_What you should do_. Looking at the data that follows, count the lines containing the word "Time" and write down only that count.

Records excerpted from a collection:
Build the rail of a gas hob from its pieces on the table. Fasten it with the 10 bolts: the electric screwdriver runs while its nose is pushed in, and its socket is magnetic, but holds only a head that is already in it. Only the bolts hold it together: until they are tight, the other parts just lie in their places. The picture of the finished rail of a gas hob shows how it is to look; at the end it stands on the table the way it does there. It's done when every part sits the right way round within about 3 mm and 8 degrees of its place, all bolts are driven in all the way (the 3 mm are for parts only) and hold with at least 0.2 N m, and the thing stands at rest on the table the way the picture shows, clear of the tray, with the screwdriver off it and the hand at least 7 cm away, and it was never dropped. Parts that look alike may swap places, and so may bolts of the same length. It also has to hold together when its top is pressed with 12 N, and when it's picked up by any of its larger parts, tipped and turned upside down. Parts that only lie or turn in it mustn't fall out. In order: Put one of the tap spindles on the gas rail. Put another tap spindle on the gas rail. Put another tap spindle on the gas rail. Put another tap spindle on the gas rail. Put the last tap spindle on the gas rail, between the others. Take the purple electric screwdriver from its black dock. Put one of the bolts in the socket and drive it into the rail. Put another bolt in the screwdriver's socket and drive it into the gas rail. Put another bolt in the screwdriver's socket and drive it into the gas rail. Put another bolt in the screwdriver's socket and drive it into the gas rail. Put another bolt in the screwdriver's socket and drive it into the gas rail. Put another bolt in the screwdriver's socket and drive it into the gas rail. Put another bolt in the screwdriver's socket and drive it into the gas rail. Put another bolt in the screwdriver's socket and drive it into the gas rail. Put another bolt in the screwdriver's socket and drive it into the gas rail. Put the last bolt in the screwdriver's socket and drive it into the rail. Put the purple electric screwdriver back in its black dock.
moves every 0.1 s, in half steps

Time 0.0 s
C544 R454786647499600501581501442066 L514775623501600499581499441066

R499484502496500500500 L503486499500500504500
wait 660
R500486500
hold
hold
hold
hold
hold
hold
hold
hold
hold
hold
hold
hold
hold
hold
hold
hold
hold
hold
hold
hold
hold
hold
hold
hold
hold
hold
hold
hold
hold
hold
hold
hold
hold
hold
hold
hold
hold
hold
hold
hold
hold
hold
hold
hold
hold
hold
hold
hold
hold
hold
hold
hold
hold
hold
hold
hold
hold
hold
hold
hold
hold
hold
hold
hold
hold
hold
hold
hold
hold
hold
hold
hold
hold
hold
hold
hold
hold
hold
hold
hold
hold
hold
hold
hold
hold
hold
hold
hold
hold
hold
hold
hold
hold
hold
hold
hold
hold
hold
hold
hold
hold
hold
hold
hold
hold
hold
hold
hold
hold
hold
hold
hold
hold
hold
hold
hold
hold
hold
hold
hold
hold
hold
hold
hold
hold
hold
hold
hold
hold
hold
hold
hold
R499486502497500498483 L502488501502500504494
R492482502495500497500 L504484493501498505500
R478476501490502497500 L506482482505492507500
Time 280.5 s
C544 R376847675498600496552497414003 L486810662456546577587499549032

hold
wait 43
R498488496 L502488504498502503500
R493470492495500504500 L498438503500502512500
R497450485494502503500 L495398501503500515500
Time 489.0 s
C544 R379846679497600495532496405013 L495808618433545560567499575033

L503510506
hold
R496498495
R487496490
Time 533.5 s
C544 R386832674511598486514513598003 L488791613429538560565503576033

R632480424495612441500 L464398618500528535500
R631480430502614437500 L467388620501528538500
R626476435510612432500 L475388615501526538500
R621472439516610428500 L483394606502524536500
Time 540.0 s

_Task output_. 5